HUD disagrees that these requirements are either new or indicate that the agency could not expect to receive quotations from two or more capable small businesses. The requirements that the system be “internet-based” and be backed by “an accurate and comprehensive proprietary database” were included in Bluebook’s 2011 contract, AR, Tab 29, Bluebook Contract, at 3, apparently because this was offered by the small businesses in response to that solicitation.[2] Similarly, the requirement that the system be available continuously was promised by four of the small businesses in response to the solicitation, although this requirement was not incorporated in Bluebook’s contract. AR at 8. We find that these requirements do not call into question the agency’s market research that indicated that it could expect quotations from two or more small businesses.
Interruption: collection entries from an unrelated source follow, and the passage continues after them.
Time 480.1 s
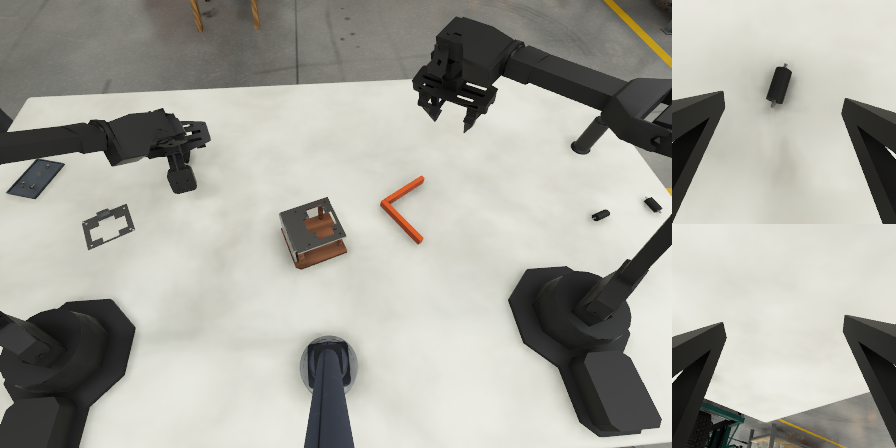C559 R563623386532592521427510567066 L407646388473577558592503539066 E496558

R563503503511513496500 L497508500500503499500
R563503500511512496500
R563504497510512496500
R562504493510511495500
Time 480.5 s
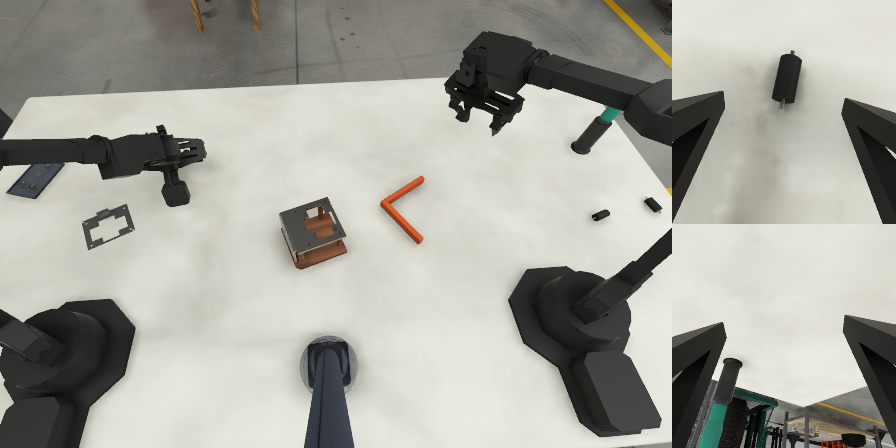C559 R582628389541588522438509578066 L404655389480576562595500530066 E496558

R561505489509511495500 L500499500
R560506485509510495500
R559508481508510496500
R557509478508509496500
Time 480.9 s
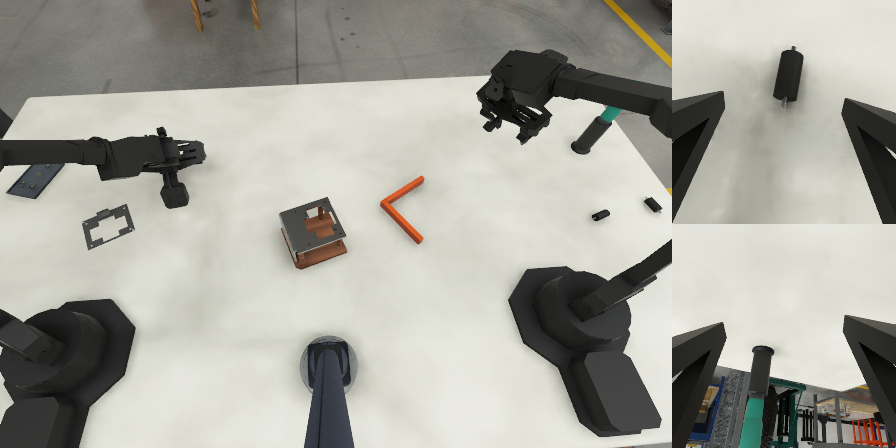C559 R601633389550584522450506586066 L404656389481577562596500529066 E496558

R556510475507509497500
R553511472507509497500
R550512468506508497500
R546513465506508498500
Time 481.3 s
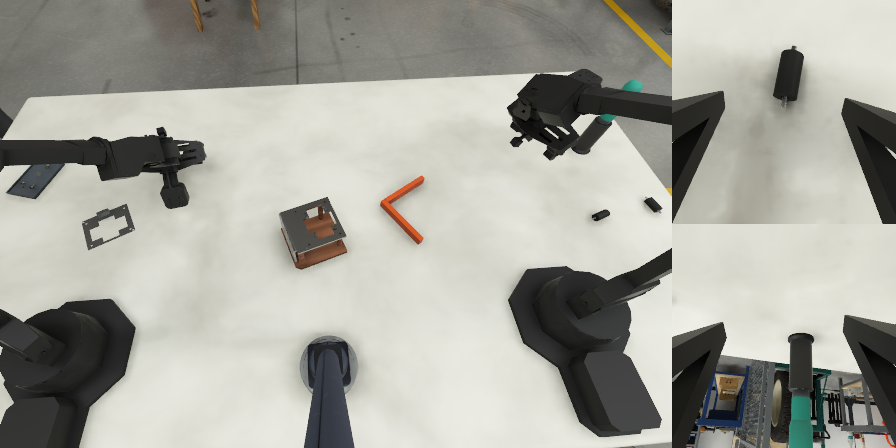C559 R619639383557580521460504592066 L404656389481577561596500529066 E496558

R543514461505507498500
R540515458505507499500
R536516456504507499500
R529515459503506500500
Marshall also argues that HUD’s expectation that it would receive small business quotations based on subcontracting or teaming arrangements was unreasonable because its market research did not take into account various likely affiliation issues inherent in such arrangements, such as whether the quotations would comply with the RFQ’s limitations on subcontracting clause or SBA’s ostensible subcontractor rule. Protester’s Comments and Supp. Protest at 7-21. Marshall argues, for example, that a contracting officer had an affirmative duty to ask the Small Business Administration whether these prospective teaming arrangements would violate the SBA’s “ostensible subcontractor” rule. Id. at 19.
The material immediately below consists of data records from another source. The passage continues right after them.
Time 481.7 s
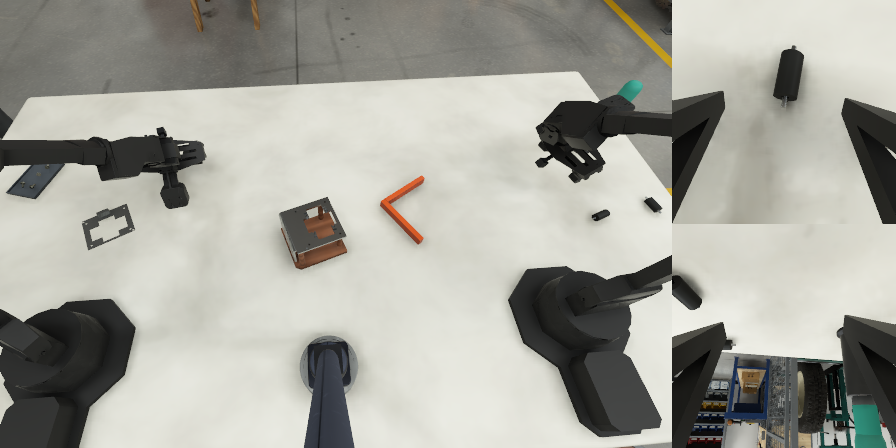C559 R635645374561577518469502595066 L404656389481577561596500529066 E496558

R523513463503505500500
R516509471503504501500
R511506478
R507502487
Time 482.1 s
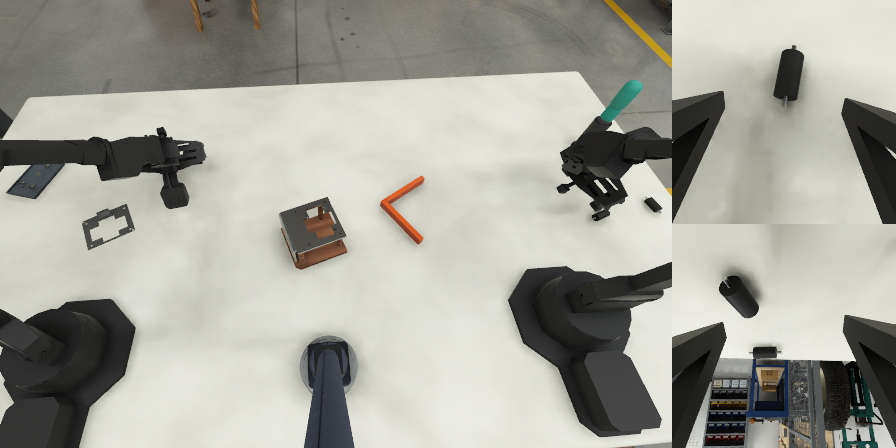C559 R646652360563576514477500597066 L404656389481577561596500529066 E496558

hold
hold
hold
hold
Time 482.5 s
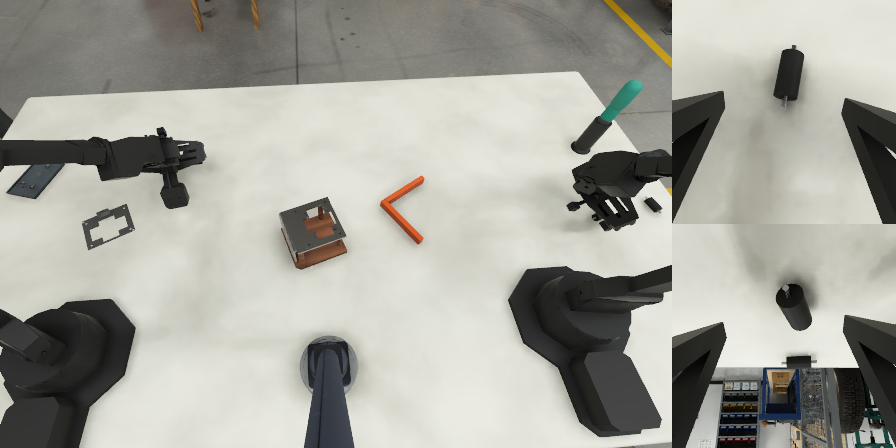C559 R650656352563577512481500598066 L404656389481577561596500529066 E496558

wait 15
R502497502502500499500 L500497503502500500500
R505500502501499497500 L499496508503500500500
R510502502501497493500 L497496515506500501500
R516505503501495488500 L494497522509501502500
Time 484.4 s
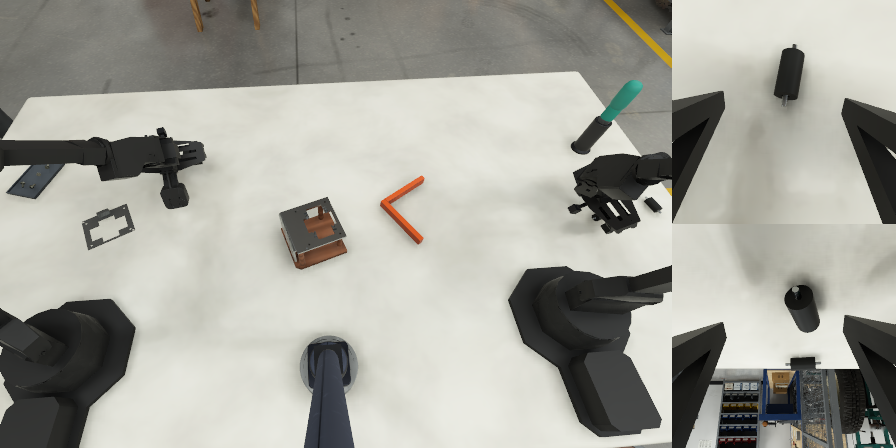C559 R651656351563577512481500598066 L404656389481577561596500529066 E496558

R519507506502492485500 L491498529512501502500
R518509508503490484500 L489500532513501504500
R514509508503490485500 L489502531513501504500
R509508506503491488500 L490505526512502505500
There is no merit to these arguments. Marshall confuses the standard for determining whether an agency may accept on its face a small business’s self-certification when its offer is being considered for award, and whether there is a reasonable expectation that two or more offers will be submitted by capable small businesses. In making set-aside decisions, agencies need not make either actual determinations of responsibility or decisions tantamount to determinations of responsibility with regard to prospective offerors; they need only make an informed business judgment that there are small businesses expected to submit offers that are capable of performing. ViroMed Labs., supra, at 3–4.
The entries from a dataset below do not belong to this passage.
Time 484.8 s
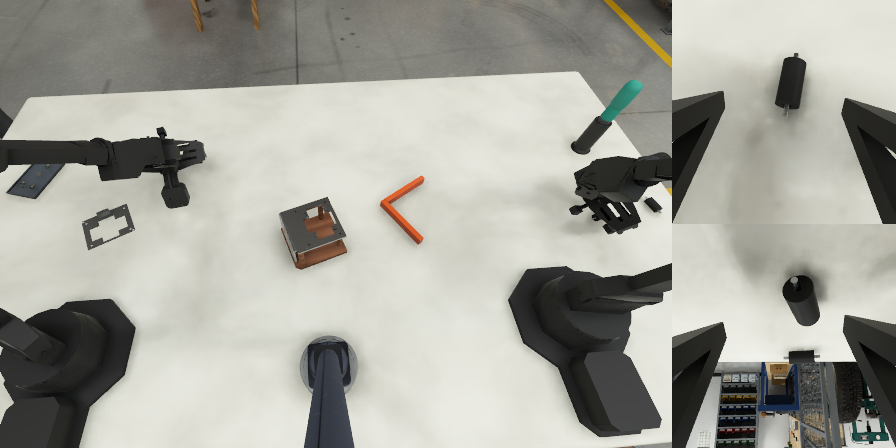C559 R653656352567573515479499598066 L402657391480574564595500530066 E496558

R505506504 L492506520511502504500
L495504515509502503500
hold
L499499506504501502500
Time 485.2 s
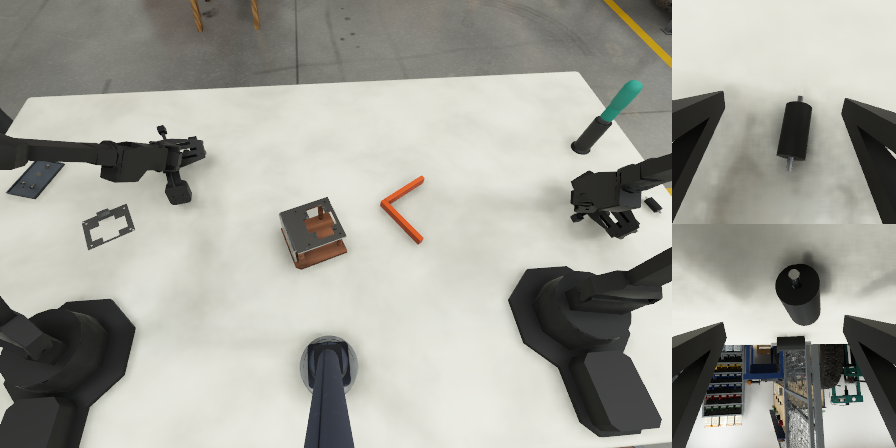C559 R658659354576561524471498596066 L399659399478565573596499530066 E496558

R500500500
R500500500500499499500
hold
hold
Marshall also contends that the agency’s acceptance of quotations based upon a teaming arrangement where a small business proposes to use a subcontractor for the database service places too great a risk on HUD. This contention also has no merit. It is true that the agency recognized that such a teaming arrangement posed a potential performance risk, see AR, Tab 31, 2012 Market Research, at 7, but the agency did not find that this indicated it could not expect quotations from two or more capable small businesses.

In short, the record shows that HUD’s expectation that it would receive two or more quotations from responsible small businesses at fair market prices was reasonable.

The protest is denied.

Susan A. Poling
General Counsel



[1] Marshall was awarded 1-year contracts in 2009 and 2010 for the cost estimating software. See AR, Tab 3, Marshall Contract, Sept. 9, 2009; Tab 17, Marshall Contract, Sept. 17, 2010. Neither of these procurements were set aside for small businesses.

[2] The agency also stated that the 2010 sources-sought notice described the system as “web-based.” Further, with respect to the “proprietary database” requirement, HUD points out that the RFQ does not require, as Marshall insists, that the system be proprietary to the offeror, but only that it be proprietary--and that this is a requirement that small business quoters can easily meet. As HUD points out, each of the six firms that submitted quotations for the 2011 acquisition either teamed with a large business to provide the relevant software/database (some teamed with Marshall), or offered their own. AR at 7.